I would help him up,  brush off the playground dirt from his sweatshirt and pants and look at his grimacing face. Although he would give me a huge toothy smile of thanks, his eyes, as usual, said what his mouth could not. He looked right past my hardened pretense, into my softening heart. Michael knew I needed him as much as he needed me. I was a lifesaver that had been thrown to him as he struggled to stay afloat in the sea of playground hostility.  And he was the first boy who loved me despite of who he saw inside my own inner broken shell.

After two years, when parents complained that the educational process was suffering for all the students, the social experiment was over and the school segregated the special needs kids back to therapeutic educational classrooms.  Though I never saw Michael again, I heard him on the radio six years later, reading an essay he’d written for the local Voice of Democracy contest on what it meant to be a free citizen.  His speech was one of the top three award winners that year.  I was so proud of how he’d done and how understandable his speaking voice had become.

I’ve thought of him frequently over the years as I went on to medical school, knowing that my initial training in compassionate caring came as I sat by his side for hours, even when I didn’t want to be there, learning to understand another person’s  voice and heart.  I didn’t appreciate it then as I do now, but he taught me far more than I ever taught him:  patience, perseverance and respect for the journey rather than the destination. He taught me life isn’t always fair: you make the best of what you are given and pay no attention to what others think and say.

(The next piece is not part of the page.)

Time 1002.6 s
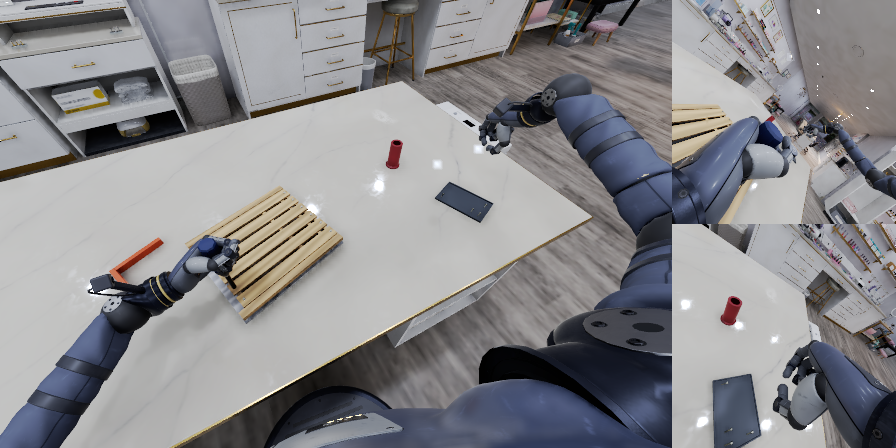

Michael, wherever you are, you did that for me.  You helped me put someone else’s needs above my own.  You set me on the road to practice medicine. Your kindness reached deep into my own special needs heart, helping heal the crippled part of me that no one else could see, but you could feel.

Thank you, Michael, for being a buddy to someone whose pre-teen emotional handicaps ran far deeper than your life-time physical disabilities.

In my own imperfect way,  I loved you too.